GREENE: You probably know what we're getting at here. Last week, as part of the debt ceiling deal, Congress created a committee that will once again try to come up with a plan for big cuts to the federal budget. That plan might be the best shot the U.S. has at getting its credit rating upgraded again.

But unlike past congressional commissions, lawmakers call this one a supercommittee. George Washington University political scientist Sarah Binder says there's a reason why.

SARAH BINDER: That is, if they can agree by majority vote to report out a package of savings, then the package is essentially guaranteed an up or down vote on the House and Senate floors. And that is highly unusual.

GREENE: So that's one important difference. Most congressional commissions aren't actually writing laws. They're writing recommendations, ones that Congress is free to ignore.

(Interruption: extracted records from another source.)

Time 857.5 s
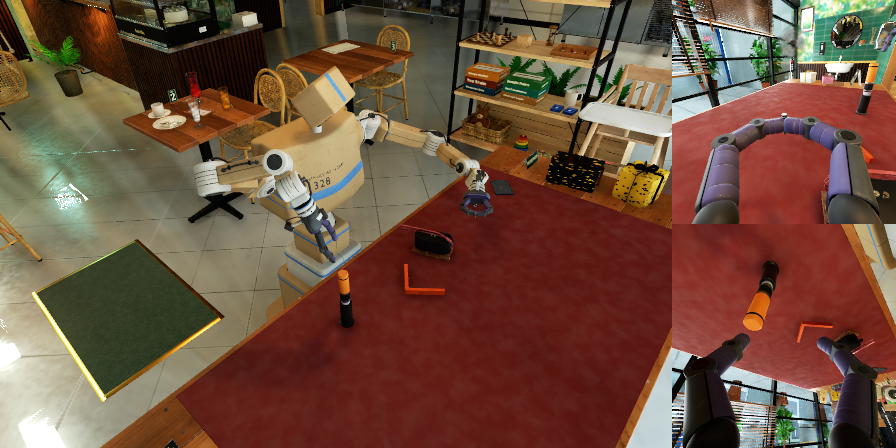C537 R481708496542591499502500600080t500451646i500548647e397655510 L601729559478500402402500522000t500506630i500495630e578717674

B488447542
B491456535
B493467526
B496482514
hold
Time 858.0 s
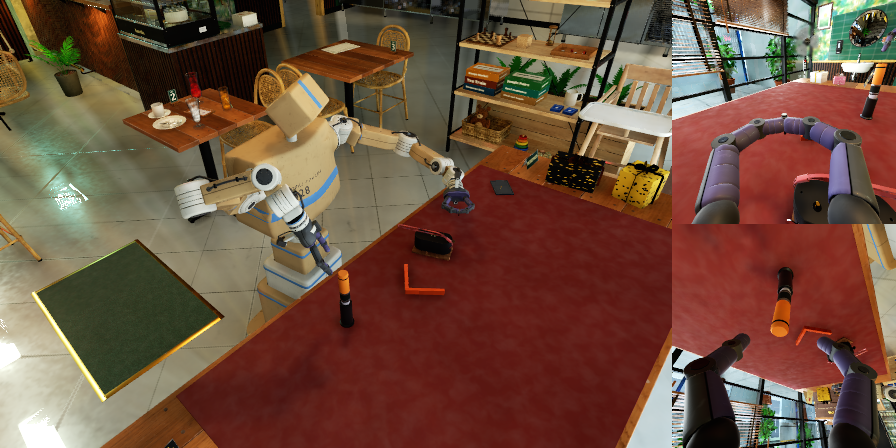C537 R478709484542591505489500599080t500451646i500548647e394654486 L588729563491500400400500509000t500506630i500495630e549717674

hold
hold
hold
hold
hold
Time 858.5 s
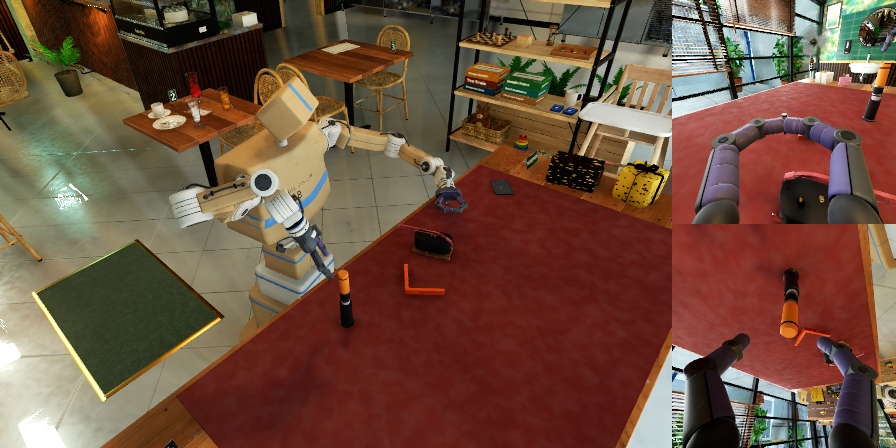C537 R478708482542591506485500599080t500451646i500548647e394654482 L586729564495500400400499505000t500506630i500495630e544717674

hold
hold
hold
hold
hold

This time, if Congress ignores the committee's recommendations and doesn't pass them, by early next year, by law, major cuts will be made automatically to a lot of popular government programs.

BINDER: Exactly.

GREENE: And one more thing, political scientist Sarah Binder says...

BINDER: Sometimes, we look at all these commissions and committees and say, well, they don't have a great track record.

GREENE: It's all about context.

BINDER: Senator Kerrey's point about a crisis - I mean, early 1990s, right, we do have the economy starting to grow, so turn around there. And as he said, look, without a crisis, perhaps it's much harder for us to reach agreement.

GREENE: Agreement in the coming months might hinge on how big a crisis Washington believes it's staring at today.